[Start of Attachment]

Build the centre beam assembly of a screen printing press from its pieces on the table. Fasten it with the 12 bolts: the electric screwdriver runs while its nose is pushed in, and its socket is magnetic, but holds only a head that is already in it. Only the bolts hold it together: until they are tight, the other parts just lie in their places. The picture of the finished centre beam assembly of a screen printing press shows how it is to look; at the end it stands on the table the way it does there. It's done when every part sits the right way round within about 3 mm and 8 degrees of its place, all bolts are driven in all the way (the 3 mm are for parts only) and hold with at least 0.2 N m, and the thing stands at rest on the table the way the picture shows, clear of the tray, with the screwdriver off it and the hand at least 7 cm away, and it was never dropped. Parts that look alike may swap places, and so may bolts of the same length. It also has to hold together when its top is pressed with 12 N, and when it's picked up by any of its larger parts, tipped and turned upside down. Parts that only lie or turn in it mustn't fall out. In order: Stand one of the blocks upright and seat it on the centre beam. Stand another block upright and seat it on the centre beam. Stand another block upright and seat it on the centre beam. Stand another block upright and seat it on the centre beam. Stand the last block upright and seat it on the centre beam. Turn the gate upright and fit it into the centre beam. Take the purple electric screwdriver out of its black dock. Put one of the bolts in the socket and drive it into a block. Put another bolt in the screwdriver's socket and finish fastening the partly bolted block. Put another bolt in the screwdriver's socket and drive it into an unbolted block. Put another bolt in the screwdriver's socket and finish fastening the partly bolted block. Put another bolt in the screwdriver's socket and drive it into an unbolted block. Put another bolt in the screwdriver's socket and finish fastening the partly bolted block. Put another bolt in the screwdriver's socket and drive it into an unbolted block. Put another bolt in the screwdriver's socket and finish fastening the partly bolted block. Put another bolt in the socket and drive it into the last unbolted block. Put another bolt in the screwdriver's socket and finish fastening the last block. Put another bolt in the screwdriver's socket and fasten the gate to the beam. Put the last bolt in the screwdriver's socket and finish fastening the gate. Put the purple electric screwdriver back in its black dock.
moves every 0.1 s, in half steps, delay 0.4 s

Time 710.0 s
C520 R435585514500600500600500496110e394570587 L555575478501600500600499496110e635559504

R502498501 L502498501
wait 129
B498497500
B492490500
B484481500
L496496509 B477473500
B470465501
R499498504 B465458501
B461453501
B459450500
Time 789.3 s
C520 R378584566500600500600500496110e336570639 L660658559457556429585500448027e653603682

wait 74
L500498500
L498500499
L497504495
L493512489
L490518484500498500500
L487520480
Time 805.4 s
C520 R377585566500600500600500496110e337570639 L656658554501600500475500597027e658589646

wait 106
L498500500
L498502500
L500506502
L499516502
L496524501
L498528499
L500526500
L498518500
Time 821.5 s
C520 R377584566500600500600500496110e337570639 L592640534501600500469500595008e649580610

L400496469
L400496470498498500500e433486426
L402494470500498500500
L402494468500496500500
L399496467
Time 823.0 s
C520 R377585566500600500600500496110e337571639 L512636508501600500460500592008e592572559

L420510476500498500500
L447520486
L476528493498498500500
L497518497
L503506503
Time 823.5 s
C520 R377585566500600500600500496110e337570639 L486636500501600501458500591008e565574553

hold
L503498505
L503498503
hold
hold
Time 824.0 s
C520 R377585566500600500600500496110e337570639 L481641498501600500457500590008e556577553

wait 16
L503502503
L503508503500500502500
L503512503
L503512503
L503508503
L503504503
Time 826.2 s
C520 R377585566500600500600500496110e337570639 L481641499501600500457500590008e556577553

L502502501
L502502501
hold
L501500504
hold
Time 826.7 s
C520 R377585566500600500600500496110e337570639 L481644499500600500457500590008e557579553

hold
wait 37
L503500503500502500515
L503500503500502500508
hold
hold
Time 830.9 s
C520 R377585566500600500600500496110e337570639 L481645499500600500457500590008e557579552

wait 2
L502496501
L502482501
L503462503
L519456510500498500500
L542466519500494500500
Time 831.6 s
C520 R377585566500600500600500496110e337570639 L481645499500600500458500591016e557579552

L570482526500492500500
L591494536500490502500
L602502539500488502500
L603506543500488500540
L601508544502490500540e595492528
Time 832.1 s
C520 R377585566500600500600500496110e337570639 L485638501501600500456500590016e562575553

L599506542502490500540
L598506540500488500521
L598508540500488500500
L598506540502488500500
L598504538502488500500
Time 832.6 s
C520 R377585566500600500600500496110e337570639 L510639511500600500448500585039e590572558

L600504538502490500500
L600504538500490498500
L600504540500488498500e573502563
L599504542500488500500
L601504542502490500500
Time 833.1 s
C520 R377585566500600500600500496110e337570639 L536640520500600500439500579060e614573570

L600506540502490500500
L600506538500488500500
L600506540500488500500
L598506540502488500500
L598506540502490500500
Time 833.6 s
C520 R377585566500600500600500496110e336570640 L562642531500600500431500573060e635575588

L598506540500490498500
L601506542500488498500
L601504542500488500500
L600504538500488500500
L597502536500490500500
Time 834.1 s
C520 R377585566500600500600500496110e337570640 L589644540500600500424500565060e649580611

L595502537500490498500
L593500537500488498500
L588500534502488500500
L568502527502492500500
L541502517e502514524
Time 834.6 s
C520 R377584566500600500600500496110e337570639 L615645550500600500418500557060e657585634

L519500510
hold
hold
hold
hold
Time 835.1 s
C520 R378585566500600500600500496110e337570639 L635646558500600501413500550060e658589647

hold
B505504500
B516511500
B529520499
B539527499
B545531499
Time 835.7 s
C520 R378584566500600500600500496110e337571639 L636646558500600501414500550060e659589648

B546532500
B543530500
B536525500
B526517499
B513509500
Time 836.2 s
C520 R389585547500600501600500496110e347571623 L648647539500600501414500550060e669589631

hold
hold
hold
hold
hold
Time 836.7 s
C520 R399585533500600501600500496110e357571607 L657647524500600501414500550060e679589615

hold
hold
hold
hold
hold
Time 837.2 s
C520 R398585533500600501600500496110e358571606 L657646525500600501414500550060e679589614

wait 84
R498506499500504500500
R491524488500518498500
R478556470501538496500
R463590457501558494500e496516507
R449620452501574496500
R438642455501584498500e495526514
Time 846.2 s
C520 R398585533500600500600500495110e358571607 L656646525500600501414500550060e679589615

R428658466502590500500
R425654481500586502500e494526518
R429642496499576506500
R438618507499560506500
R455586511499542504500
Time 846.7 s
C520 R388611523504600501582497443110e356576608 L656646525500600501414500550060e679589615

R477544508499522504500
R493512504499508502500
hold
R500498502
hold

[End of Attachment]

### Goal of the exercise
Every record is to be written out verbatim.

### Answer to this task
Build the centre beam assembly of a screen printing press from its pieces on the table. Fasten it with the 12 bolts: the electric screwdriver runs while its nose is pushed in, and its socket is magnetic, but holds only a head that is already in it. Only the bolts hold it together: until they are tight, the other parts just lie in their places. The picture of the finished centre beam assembly of a screen printing press shows how it is to look; at the end it stands on the table the way it does there. It's done when every part sits the right way round within about 3 mm and 8 degrees of its place, all bolts are driven in all the way (the 3 mm are for parts only) and hold with at least 0.2 N m, and the thing stands at rest on the table the way the picture shows, clear of the tray, with the screwdriver off it and the hand at least 7 cm away, and it was never dropped. Parts that look alike may swap places, and so may bolts of the same length. It also has to hold together when its top is pressed with 12 N, and when it's picked up by any of its larger parts, tipped and turned upside down. Parts that only lie or turn in it mustn't fall out. In order: Stand one of the blocks upright and seat it on the centre beam. Stand another block upright and seat it on the centre beam. Stand another block upright and seat it on the centre beam. Stand another block upright and seat it on the centre beam. Stand the last block upright and seat it on the centre beam. Turn the gate upright and fit it into the centre beam. Take the purple electric screwdriver out of its black dock. Put one of the bolts in the socket and drive it into a block. Put another bolt in the screwdriver's socket and finish fastening the partly bolted block. Put another bolt in the screwdriver's socket and drive it into an unbolted block. Put another bolt in the screwdriver's socket and finish fastening the partly bolted block. Put another bolt in the screwdriver's socket and drive it into an unbolted block. Put another bolt in the screwdriver's socket and finish fastening the partly bolted block. Put another bolt in the screwdriver's socket and drive it into an unbolted block. Put another bolt in the screwdriver's socket and finish fastening the partly bolted block. Put another bolt in the socket and drive it into the last unbolted block. Put another bolt in the screwdriver's socket and finish fastening the last block. Put another bolt in the screwdriver's socket and fasten the gate to the beam. Put the last bolt in the screwdriver's socket and finish fastening the gate. Put the purple electric screwdriver back in its black dock.
moves every 0.1 s, in half steps, delay 0.4 s

Time 710.0 s
C520 R435585514500600500600500496110e394570587 L555575478501600500600499496110e635559504

R502498501 L502498501
wait 129
B498497500
B492490500
B484481500
L496496509 B477473500
B470465501
R499498504 B465458501
B461453501
B459450500
Time 789.3 s
C520 R378584566500600500600500496110e336570639 L660658559457556429585500448027e653603682

wait 74
L500498500
L498500499
L497504495
L493512489
L490518484500498500500
L487520480
Time 805.4 s
C520 R377585566500600500600500496110e337570639 L656658554501600500475500597027e658589646

wait 106
L498500500
L498502500
L500506502
L499516502
L496524501
L498528499
L500526500
L498518500
Time 821.5 s
C520 R377584566500600500600500496110e337570639 L592640534501600500469500595008e649580610

L400496469
L400496470498498500500e433486426
L402494470500498500500
L402494468500496500500
L399496467
Time 823.0 s
C520 R377585566500600500600500496110e337571639 L512636508501600500460500592008e592572559

L420510476500498500500
L447520486
L476528493498498500500
L497518497
L503506503
Time 823.5 s
C520 R377585566500600500600500496110e337570639 L486636500501600501458500591008e565574553

hold
L503498505
L503498503
hold
hold
Time 824.0 s
C520 R377585566500600500600500496110e337570639 L481641498501600500457500590008e556577553

wait 16
L503502503
L503508503500500502500
L503512503
L503512503
L503508503
L503504503
Time 826.2 s
C520 R377585566500600500600500496110e337570639 L481641499501600500457500590008e556577553

L502502501
L502502501
hold
L501500504
hold
Time 826.7 s
C520 R377585566500600500600500496110e337570639 L481644499500600500457500590008e557579553

hold
wait 37
L503500503500502500515
L503500503500502500508
hold
hold
Time 830.9 s
C520 R377585566500600500600500496110e337570639 L481645499500600500457500590008e557579552

wait 2
L502496501
L502482501
L503462503
L519456510500498500500
L542466519500494500500
Time 831.6 s
C520 R377585566500600500600500496110e337570639 L481645499500600500458500591016e557579552

L570482526500492500500
L591494536500490502500
L602502539500488502500
L603506543500488500540
L601508544502490500540e595492528
Time 832.1 s
C520 R377585566500600500600500496110e337570639 L485638501501600500456500590016e562575553

L599506542502490500540
L598506540500488500521
L598508540500488500500
L598506540502488500500
L598504538502488500500
Time 832.6 s
C520 R377585566500600500600500496110e337570639 L510639511500600500448500585039e590572558

L600504538502490500500
L600504538500490498500
L600504540500488498500e573502563
L599504542500488500500
L601504542502490500500
Time 833.1 s
C520 R377585566500600500600500496110e337570639 L536640520500600500439500579060e614573570

L600506540502490500500
L600506538500488500500
L600506540500488500500
L598506540502488500500
L598506540502490500500
Time 833.6 s
C520 R377585566500600500600500496110e336570640 L562642531500600500431500573060e635575588

L598506540500490498500
L601506542500488498500
L601504542500488500500
L600504538500488500500
L597502536500490500500
Time 834.1 s
C520 R377585566500600500600500496110e337570640 L589644540500600500424500565060e649580611

L595502537500490498500
L593500537500488498500
L588500534502488500500
L568502527502492500500
L541502517e502514524
Time 834.6 s
C520 R377584566500600500600500496110e337570639 L615645550500600500418500557060e657585634

L519500510
hold
hold
hold
hold
Time 835.1 s
C520 R378585566500600500600500496110e337570639 L635646558500600501413500550060e658589647

hold
B505504500
B516511500
B529520499
B539527499
B545531499
Time 835.7 s
C520 R378584566500600500600500496110e337571639 L636646558500600501414500550060e659589648

B546532500
B543530500
B536525500
B526517499
B513509500
Time 836.2 s
C520 R389585547500600501600500496110e347571623 L648647539500600501414500550060e669589631

hold
hold
hold
hold
hold
Time 836.7 s
C520 R399585533500600501600500496110e357571607 L657647524500600501414500550060e679589615

hold
hold
hold
hold
hold
Time 837.2 s
C520 R398585533500600501600500496110e358571606 L657646525500600501414500550060e679589614

wait 84
R498506499500504500500
R491524488500518498500
R478556470501538496500
R463590457501558494500e496516507
R449620452501574496500
R438642455501584498500e495526514
Time 846.2 s
C520 R398585533500600500600500495110e358571607 L656646525500600501414500550060e679589615

R428658466502590500500
R425654481500586502500e494526518
R429642496499576506500
R438618507499560506500
R455586511499542504500
Time 846.7 s
C520 R388611523504600501582497443110e356576608 L656646525500600501414500550060e679589615

R477544508499522504500
R493512504499508502500
hold
R500498502
hold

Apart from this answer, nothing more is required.